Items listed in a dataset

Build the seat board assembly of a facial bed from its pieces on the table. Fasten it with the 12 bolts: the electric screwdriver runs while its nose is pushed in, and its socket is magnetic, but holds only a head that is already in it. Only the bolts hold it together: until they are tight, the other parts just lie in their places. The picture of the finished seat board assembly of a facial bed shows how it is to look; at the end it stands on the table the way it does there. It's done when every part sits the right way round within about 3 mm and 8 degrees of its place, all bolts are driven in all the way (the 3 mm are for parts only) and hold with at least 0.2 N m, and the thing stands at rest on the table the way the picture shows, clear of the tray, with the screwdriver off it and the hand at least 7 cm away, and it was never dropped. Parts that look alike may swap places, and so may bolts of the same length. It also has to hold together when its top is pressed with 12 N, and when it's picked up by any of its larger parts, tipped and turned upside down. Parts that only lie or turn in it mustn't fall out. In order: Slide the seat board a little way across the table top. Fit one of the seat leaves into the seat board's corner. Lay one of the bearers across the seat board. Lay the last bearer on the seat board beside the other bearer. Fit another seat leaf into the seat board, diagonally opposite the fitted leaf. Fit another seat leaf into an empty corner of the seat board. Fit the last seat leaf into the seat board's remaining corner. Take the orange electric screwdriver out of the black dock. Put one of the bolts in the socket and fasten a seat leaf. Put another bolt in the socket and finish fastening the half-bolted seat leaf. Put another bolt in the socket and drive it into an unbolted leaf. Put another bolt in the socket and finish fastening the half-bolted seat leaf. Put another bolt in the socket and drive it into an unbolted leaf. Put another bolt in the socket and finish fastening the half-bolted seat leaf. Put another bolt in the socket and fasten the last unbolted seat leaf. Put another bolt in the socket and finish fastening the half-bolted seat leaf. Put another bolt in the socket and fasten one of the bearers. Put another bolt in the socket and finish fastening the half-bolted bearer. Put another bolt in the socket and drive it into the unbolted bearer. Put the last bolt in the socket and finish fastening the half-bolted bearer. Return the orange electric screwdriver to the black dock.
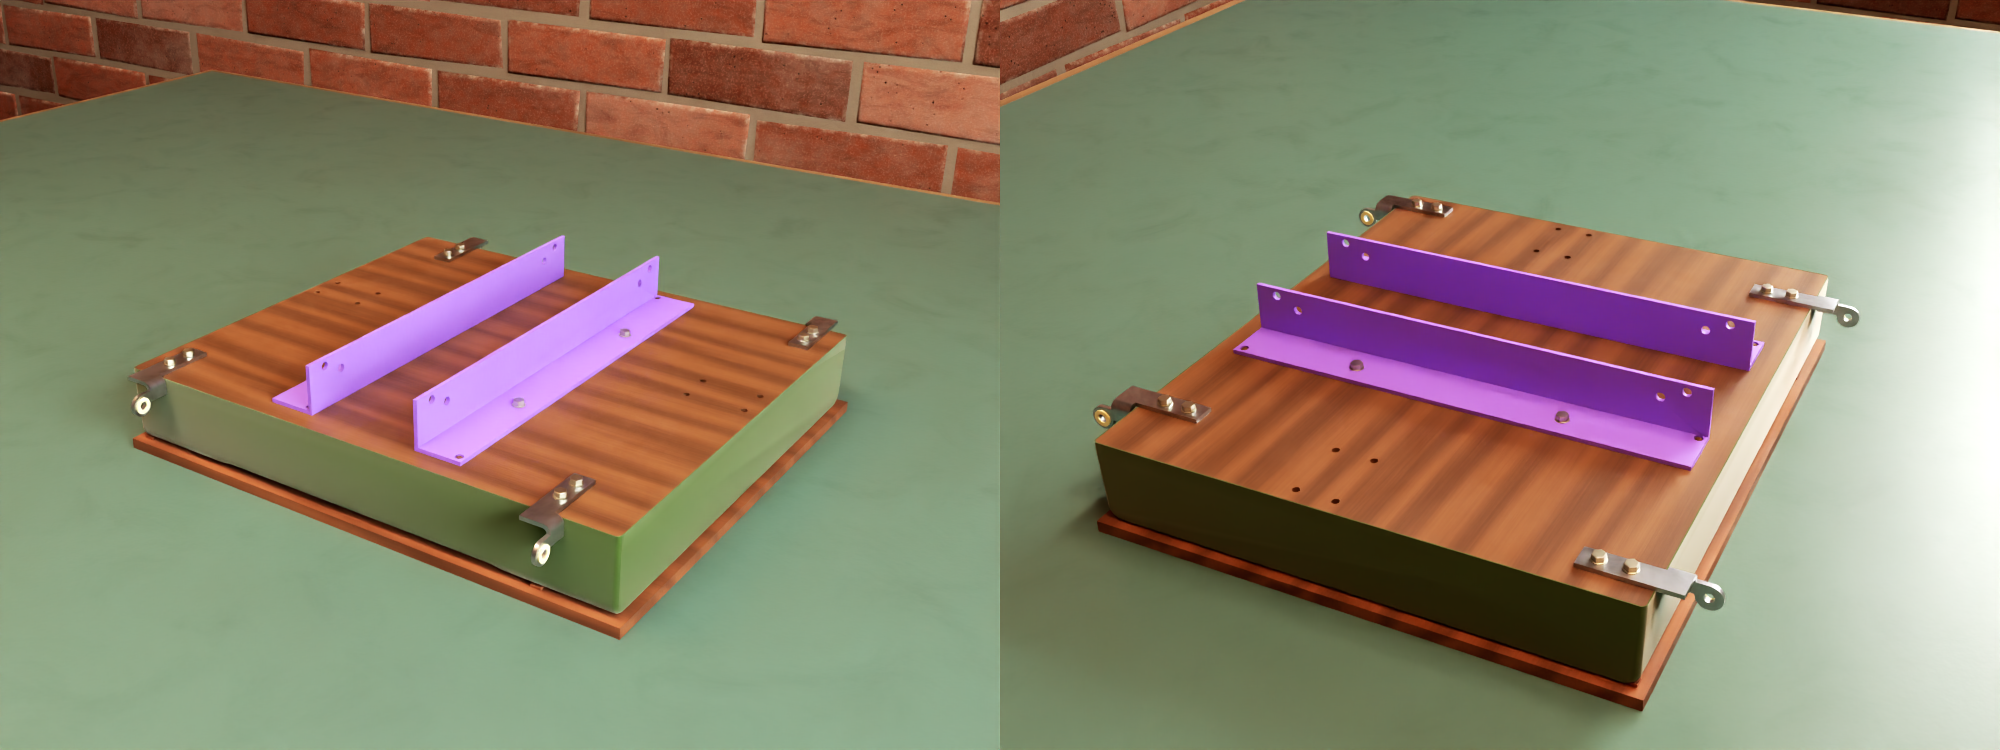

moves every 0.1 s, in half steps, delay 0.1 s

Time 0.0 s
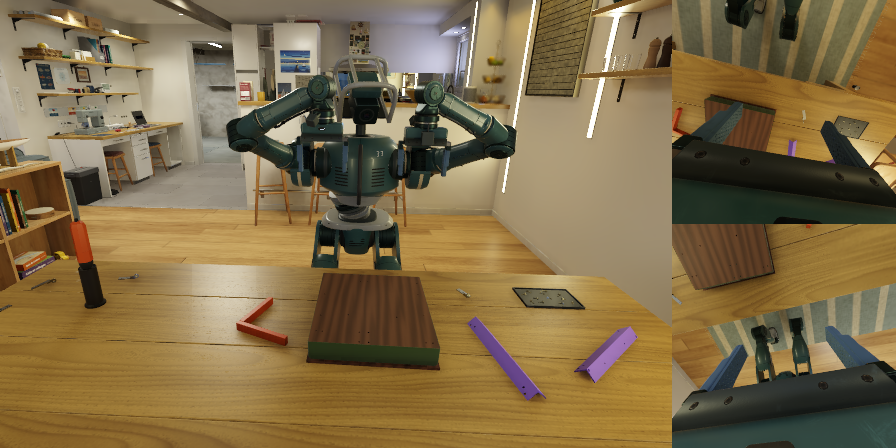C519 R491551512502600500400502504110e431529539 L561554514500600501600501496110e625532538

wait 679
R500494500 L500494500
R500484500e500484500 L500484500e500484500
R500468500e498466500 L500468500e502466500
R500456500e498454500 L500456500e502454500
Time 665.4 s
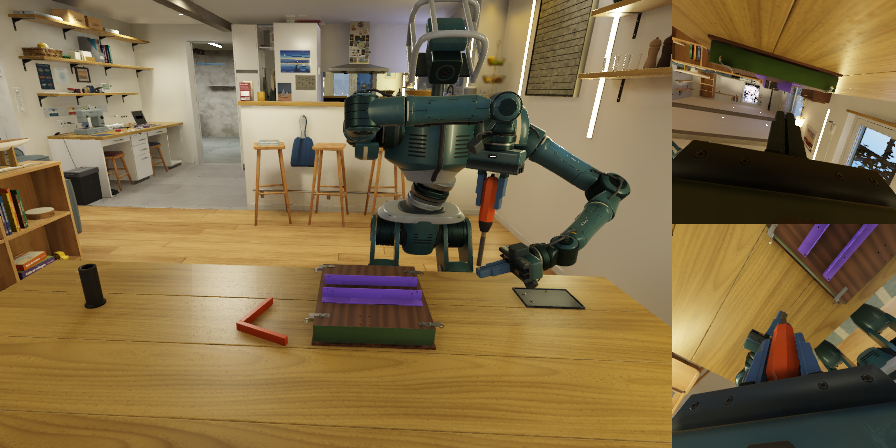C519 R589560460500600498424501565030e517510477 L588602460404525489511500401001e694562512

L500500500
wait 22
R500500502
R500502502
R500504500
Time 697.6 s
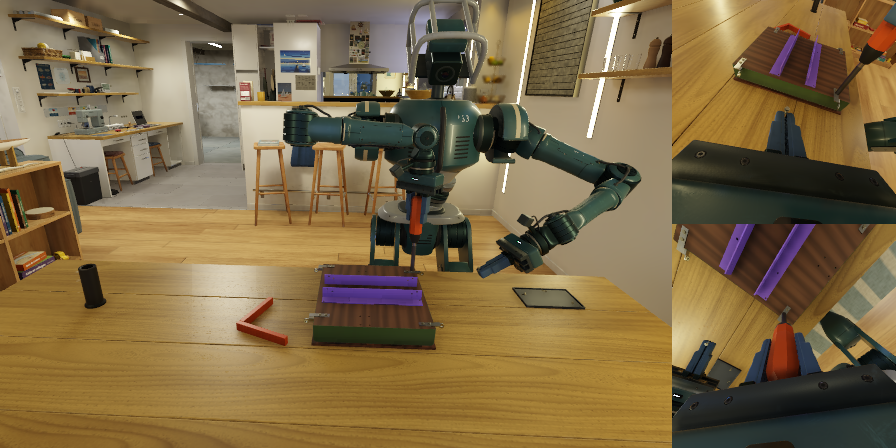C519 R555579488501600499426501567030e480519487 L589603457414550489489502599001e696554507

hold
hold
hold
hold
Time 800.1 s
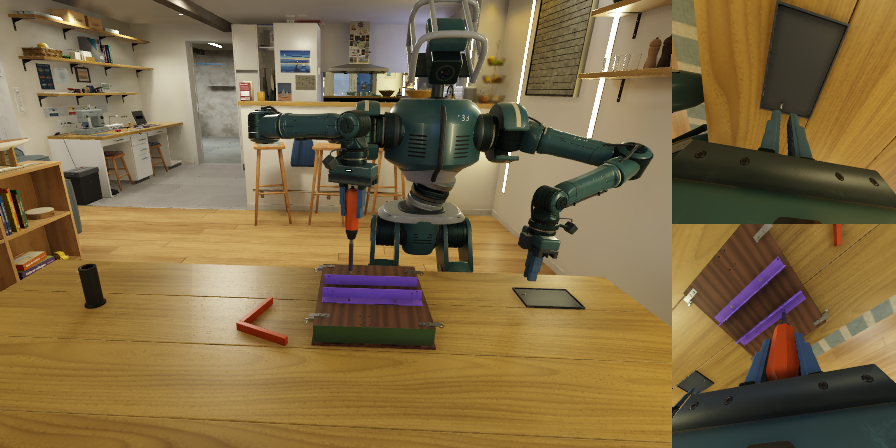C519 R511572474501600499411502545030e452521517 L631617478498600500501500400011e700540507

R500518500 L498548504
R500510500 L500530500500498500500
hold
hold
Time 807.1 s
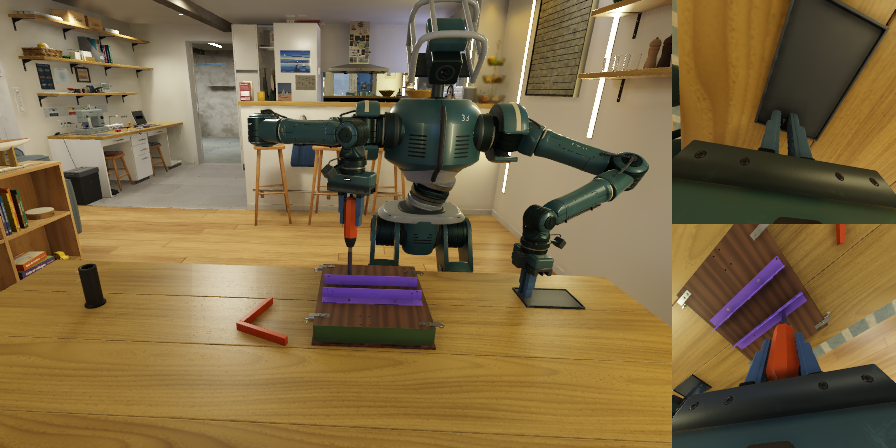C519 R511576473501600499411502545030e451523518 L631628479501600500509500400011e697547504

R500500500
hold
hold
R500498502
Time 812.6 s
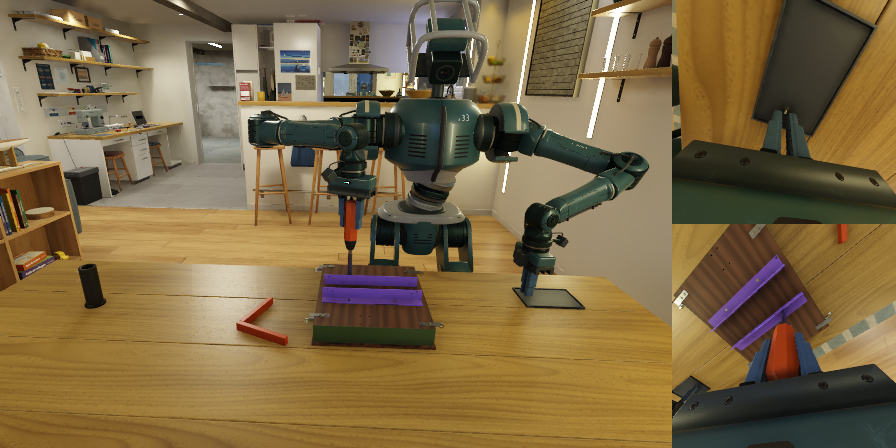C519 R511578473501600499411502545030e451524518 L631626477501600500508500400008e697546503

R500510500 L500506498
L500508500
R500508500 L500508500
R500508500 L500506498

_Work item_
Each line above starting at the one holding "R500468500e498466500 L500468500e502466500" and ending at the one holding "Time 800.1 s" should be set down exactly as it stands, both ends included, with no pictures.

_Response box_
R500468500e498466500 L500468500e502466500
R500456500e498454500 L500456500e502454500
Time 665.4 s
C519 R589560460500600498424501565030e517510477 L588602460404525489511500401001e694562512

L500500500
wait 22
R500500502
R500502502
R500504500
Time 697.6 s
C519 R555579488501600499426501567030e480519487 L589603457414550489489502599001e696554507

hold
hold
hold
hold
Time 800.1 s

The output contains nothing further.